Goodwill and other intangible assets are allocated to the Company's reporting units at the date they are initially recorded.  Goodwill and indefinite-lived intangible assets are not amortized but are subject to an annual (or under certain circumstances more frequent) impairment test based on their estimated fair value.  Goodwill impairment testing is performed at the reporting unit level, one level below the business segment.   The Company's Manufacturing segment includes goodwill originating from the acquisitions of Gravure and Quality Hardwoods Sales (“Quality Hardwoods”).   While Gravure remains a reporting unit of the Company for which impairment is assessed, Quality Hardwoods is assessed for impairment as part of the Company's hardwood door reporting  unit.  The Company's Distribution segment includes goodwill originating from the acquisition of Blazon International Group (“Blazon”), which remains a reporting unit for which impairment is assessed.
 
Finite-lived intangible assets that meet certain criteria continue to be amortized over their useful lives and are also subject to an impairment test based on estimated undiscounted cash flows when impairment indicators exist.   The Company performs the required impairment test of goodwill in the fourth quarter or more frequently if events or changes in circumstances indicate that the carrying value may exceed the fair value. No impairment was recognized during the third quarter and nine months ended September 25, 2011.  There have been no material changes to the methods of evaluating goodwill and intangible asset impairments during 2011.  The Company does not believe there is a reasonable likelihood that there will be a material change in the estimates or assumptions used to determine impairment in the foreseeable future.
 
In September 2011, the Company acquired certain assets of Syracuse, Indiana-based A.I.A. Countertops, LLC (“AIA”).  The purchase was determined to be a business combination and the intangible assets recorded as a result of the acquisition included (in thousands): customer relationships - $2,751; trademarks - $641; non-compete agreements - $312; and goodwill - $1,162. The goodwill recognized is attributable to expected operating synergies, the acquired workforce and other factors.  None of the goodwill is expected to be deductible for income tax purposes.  The AIA reporting unit is included in the Manufacturing segment.  See Note 5 for further details.

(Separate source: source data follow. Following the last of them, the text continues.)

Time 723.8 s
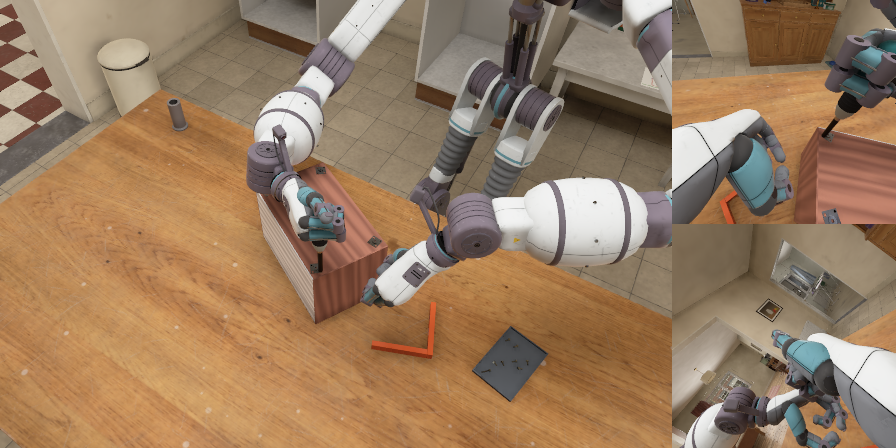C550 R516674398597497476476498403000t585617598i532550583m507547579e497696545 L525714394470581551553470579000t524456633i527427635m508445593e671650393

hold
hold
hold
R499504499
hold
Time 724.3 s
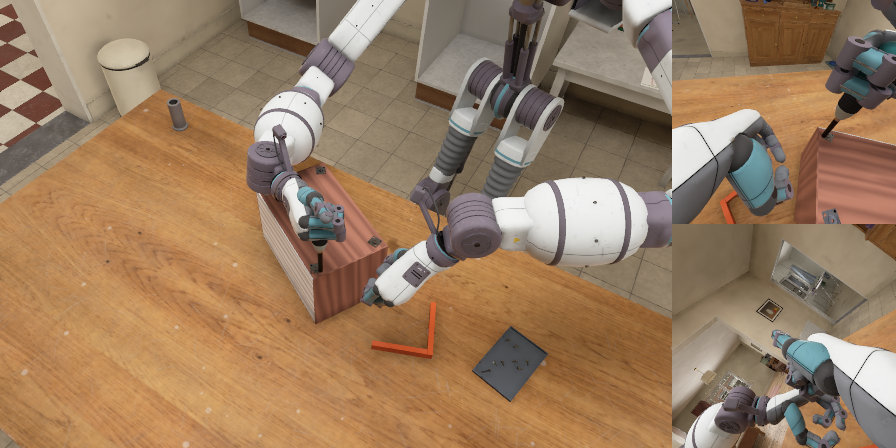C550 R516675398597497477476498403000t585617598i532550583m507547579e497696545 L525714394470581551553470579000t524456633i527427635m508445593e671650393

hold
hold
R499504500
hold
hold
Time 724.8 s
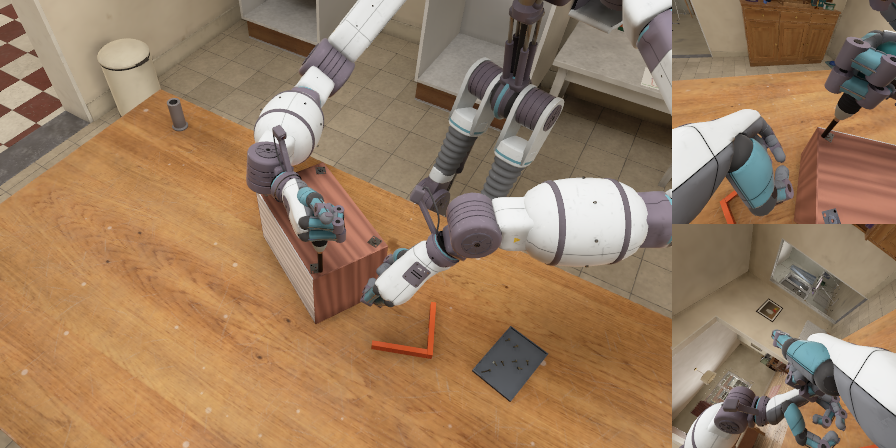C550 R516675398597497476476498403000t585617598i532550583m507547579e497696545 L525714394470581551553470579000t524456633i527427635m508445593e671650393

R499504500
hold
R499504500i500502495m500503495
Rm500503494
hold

In June 2011, the Company acquired certain assets of Elkhart, Indiana-based Praxis Group (“Praxis”).  The purchase was determined to be a business combination and the intangible assets recorded as a result of the acquisition included (in thousands): customer relationships - $399; and non-compete agreements - $30.  See Note 5 for further details.
 
Changes in the carrying amount of goodwill for the nine months ended September 25, 2011 by segment are as follows:
 
(thousands)
 
Manufacturing
  
Distribution
  
Total
 
Balance – January 1, 2011
 $2,861  $105  $2,966 
Acquisition
  1,162   -   1,162 
Balance – September 25, 2011
 $4,023  $105  $4,128 

As of September 25, 2011, the remaining intangible assets balance of $11.5 million is comprised of $2.0 million of trademarks which have an indefinite life, and therefore, no amortization expense has been recorded, and $9.5 million pertaining to customer relationships and non-compete agreements which are being amortized over periods ranging from 2 to 19 years.  

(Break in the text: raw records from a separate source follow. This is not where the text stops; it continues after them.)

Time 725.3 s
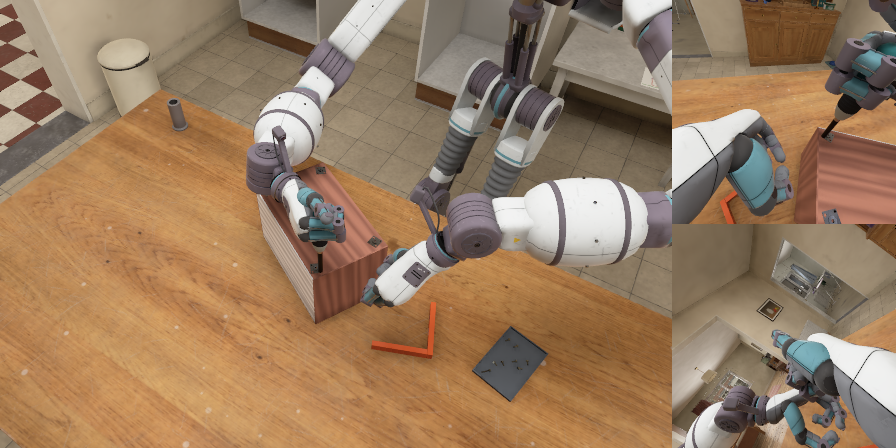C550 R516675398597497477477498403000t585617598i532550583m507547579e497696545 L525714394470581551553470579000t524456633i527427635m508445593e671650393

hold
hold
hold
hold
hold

Other intangible assets, net consist of the following as of September 25, 2011 and December 31, 2010:

(thousands)
 
Sept. 25,
2011
  
Dec. 31,
2010
 
Trademarks
 $2,041  $1,400 
Customer relationships
  10,082   6,932 
Non-compete agreements
  828   486 
    12,951   8,818 
Less: accumulated amortization
  (1,455)  (917)
Other intangible assets, net
 $11,496  $7,901 

Changes in the carrying value of other intangible assets for the nine months ended September 25, 2011 by segment are as follows:
 
(thousands)
 
Manufacturing
  
Distribution
  
Total
 
Balance – January 1, 2011
 $7,167  $734  $7,901 
Acquisitions
  3,704   429   4,133 
Amortization
  (377)  (161)  (538)
Balance – September 25, 2011
 $10,494  $1,002  $11,496 
 
The intangible assets within the Manufacturing segment related to the AIA acquisition will be amortized beginning in the fourth quarter of 2011.